Voir l’olivier lors de la nuit des AMD Guadeloupe

— Par Patrice Ganot —

Les AMD, les Amis du Monde Diplomatique, est une association dont un groupe s’est constitué en Guadeloupe. Depuis cette constitution, le groupe a réalisé de nombreuses manifestations. Les plus fréquentes, l’organisation de projections-débats. Elles se déroulent, généralement, à la Médiathèque de Port-Louis. La dernière nous a permis de voir un film documentaire relatif à l’invasion du Panama par les USA, en 1989, et d’échanger avec une jeune femme, chargée à la Région de la coopération Guadeloupe-Panama ; sa grande connaissance du pays a rendu cet échange des plus passionnants.

Le groupe des AMD organise aussi, à la salle Robert Loyson du Moule, « LA NUIT DU FILM ENGAGÉ ».
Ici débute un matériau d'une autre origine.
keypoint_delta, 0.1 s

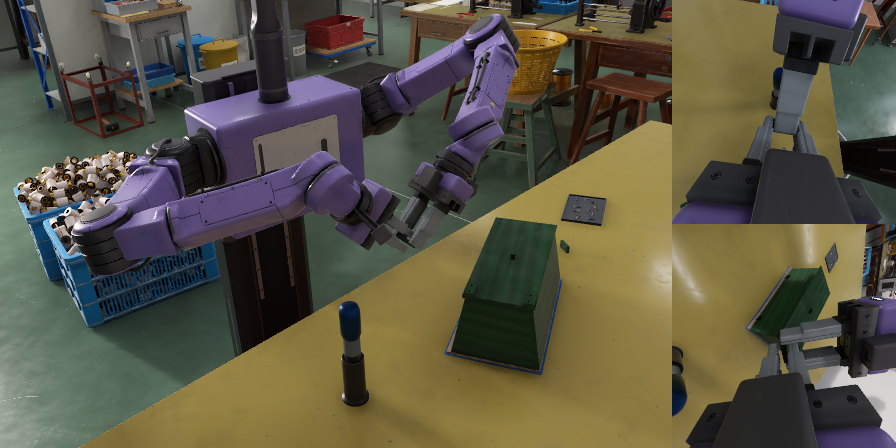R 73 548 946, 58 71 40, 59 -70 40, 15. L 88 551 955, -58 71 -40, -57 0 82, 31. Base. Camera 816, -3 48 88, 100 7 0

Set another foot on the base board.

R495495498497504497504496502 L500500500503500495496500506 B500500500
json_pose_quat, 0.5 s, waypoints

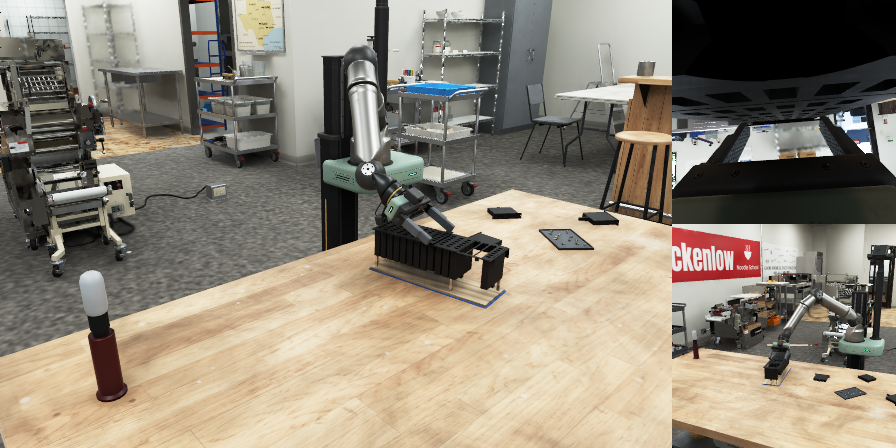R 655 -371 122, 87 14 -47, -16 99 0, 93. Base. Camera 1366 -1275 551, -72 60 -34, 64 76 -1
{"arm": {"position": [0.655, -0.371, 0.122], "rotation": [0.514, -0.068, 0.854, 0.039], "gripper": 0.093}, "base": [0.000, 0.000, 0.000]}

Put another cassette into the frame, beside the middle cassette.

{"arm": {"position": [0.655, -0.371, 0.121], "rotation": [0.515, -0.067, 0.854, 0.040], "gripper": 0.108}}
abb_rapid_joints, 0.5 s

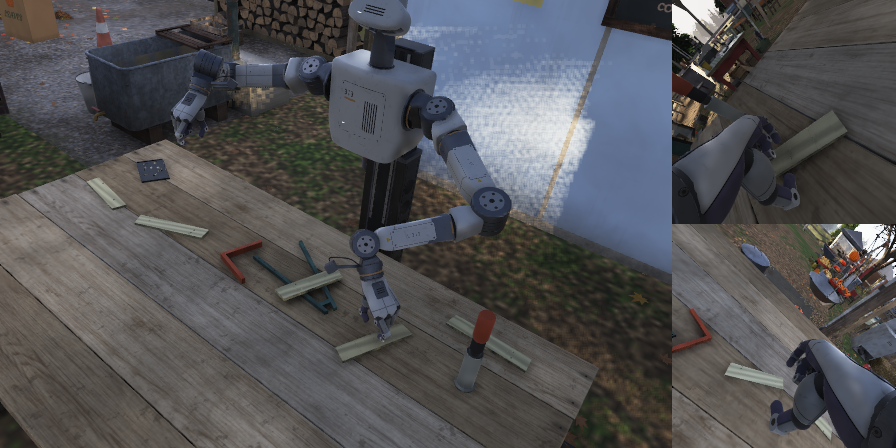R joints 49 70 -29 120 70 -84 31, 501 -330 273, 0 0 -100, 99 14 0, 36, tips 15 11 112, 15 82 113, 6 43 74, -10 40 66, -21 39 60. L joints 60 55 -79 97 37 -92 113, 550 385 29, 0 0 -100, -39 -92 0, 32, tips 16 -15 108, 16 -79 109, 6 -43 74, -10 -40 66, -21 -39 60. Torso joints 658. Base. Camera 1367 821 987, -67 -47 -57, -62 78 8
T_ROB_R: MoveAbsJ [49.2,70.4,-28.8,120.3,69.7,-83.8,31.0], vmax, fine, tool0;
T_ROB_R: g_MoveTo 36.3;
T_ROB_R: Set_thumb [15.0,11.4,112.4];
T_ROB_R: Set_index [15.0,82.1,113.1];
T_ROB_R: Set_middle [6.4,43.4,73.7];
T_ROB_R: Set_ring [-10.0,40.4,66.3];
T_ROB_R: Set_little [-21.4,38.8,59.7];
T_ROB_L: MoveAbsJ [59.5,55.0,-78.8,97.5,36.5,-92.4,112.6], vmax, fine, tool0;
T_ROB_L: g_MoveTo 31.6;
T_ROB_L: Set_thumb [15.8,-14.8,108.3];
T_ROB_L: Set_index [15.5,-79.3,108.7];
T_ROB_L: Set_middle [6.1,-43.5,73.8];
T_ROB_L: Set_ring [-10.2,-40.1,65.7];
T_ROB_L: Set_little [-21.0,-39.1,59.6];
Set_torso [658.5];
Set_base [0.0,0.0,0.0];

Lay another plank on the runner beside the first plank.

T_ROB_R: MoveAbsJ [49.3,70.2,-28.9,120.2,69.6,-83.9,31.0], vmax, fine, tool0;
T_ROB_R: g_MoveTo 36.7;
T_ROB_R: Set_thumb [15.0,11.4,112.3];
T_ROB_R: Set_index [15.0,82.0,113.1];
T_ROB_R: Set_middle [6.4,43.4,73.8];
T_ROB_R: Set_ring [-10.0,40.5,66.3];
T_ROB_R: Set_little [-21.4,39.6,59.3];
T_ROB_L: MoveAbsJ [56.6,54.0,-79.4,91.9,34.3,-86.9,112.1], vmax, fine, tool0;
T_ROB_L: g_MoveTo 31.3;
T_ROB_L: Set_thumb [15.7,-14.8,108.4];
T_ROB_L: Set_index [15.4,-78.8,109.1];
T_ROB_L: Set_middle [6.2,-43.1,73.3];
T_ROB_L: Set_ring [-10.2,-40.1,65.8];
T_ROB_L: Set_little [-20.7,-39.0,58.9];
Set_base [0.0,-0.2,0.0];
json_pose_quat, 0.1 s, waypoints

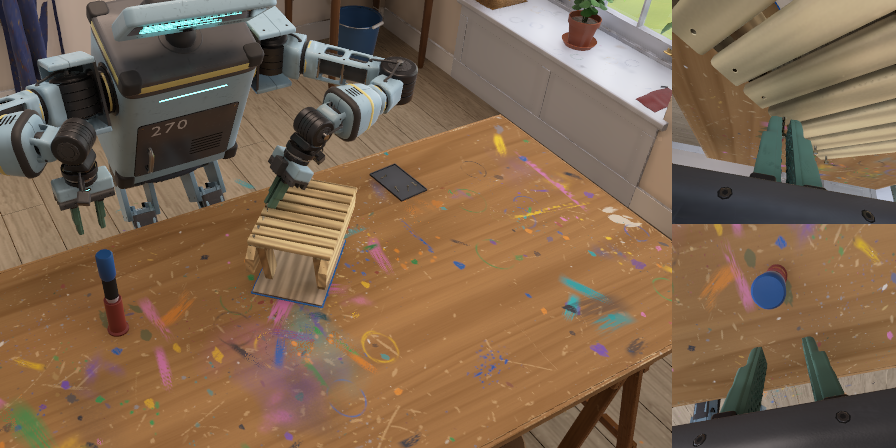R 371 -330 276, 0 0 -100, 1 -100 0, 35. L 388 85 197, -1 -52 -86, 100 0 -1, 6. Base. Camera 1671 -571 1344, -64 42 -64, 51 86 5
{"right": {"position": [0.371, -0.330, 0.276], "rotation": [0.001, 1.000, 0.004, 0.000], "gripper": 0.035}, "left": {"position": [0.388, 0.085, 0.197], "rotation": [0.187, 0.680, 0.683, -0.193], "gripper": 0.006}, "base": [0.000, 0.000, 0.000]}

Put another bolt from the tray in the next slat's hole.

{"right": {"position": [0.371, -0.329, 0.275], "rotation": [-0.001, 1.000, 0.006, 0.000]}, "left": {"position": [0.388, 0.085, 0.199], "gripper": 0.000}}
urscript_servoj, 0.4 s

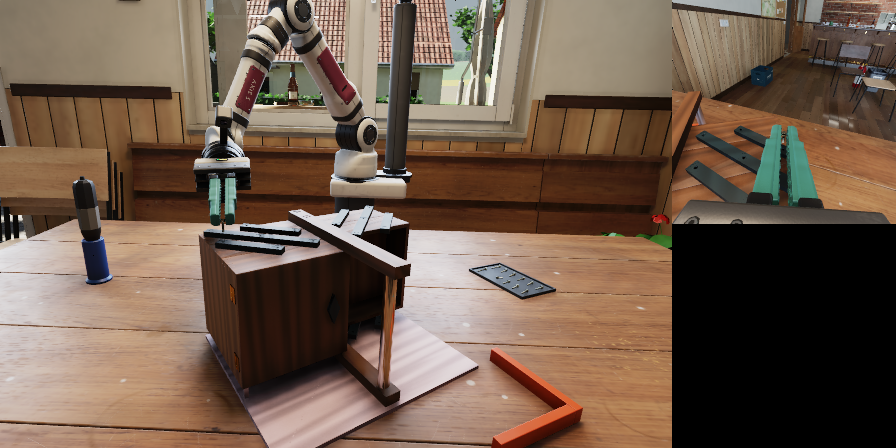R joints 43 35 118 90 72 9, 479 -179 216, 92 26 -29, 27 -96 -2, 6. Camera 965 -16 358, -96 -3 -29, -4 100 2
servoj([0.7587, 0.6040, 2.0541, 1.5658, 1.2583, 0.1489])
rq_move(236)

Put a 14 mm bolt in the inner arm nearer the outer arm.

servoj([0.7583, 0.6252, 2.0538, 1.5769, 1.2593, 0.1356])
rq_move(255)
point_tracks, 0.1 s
Il s’agit de projections de 4 films, entrecoupées de débats avec des intervenants choisis en fonction des thématiques « engagées » par les films.

En février 2016, la première « NUIT » nous a permis de voir : « La classe ouvrière va au paradis », « L’expérience Cecosesola », « Les couilles de l’éléphant », « La Terre Promise ».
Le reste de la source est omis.